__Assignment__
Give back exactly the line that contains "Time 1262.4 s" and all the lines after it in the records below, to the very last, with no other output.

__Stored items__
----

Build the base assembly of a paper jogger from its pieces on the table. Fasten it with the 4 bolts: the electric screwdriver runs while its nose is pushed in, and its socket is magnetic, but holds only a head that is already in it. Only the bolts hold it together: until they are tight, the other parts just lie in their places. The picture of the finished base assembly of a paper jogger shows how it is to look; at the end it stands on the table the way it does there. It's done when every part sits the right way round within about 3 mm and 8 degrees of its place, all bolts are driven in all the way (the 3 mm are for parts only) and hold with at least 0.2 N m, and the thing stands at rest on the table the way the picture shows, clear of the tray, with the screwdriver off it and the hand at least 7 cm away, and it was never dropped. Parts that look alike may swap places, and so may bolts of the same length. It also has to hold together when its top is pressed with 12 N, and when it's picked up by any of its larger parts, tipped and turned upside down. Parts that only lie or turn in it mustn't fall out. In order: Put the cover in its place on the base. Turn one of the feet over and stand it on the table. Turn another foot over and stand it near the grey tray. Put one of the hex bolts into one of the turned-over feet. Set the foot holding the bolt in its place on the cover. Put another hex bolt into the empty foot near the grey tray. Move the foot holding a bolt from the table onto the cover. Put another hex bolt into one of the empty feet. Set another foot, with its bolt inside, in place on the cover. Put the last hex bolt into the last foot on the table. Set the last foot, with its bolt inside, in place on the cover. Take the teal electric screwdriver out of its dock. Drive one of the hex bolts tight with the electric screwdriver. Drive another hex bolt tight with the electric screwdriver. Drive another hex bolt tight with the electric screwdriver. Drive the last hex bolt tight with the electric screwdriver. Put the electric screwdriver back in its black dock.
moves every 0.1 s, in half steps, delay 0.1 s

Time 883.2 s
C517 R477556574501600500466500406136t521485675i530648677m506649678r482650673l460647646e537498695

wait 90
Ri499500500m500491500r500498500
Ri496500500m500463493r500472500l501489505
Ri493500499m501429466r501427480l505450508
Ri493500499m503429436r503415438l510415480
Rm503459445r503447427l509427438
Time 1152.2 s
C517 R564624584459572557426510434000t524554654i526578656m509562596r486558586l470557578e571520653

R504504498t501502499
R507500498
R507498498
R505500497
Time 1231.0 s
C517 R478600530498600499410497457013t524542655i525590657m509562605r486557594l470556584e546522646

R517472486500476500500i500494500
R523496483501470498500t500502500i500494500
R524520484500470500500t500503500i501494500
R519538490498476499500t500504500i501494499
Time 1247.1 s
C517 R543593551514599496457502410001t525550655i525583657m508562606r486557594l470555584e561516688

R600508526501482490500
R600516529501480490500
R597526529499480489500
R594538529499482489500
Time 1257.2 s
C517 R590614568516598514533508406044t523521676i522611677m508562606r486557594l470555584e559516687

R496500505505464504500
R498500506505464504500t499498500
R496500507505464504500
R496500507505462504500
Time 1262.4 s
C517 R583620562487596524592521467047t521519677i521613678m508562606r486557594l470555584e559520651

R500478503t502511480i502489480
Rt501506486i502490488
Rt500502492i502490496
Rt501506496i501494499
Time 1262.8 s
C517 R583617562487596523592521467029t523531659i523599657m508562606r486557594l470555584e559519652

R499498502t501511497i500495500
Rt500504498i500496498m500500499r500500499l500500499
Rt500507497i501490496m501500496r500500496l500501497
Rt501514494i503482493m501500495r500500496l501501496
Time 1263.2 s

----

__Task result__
Time 1262.4 s
C517 R583620562487596524592521467047t521519677i521613678m508562606r486557594l470555584e559520651

R500478503t502511480i502489480
Rt501506486i502490488
Rt500502492i502490496
Rt501506496i501494499
Time 1262.8 s
C517 R583617562487596523592521467029t523531659i523599657m508562606r486557594l470555584e559519652

R499498502t501511497i500495500
Rt500504498i500496498m500500499r500500499l500500499
Rt500507497i501490496m501500496r500500496l500501497
Rt501514494i503482493m501500495r500500496l501501496
Time 1263.2 s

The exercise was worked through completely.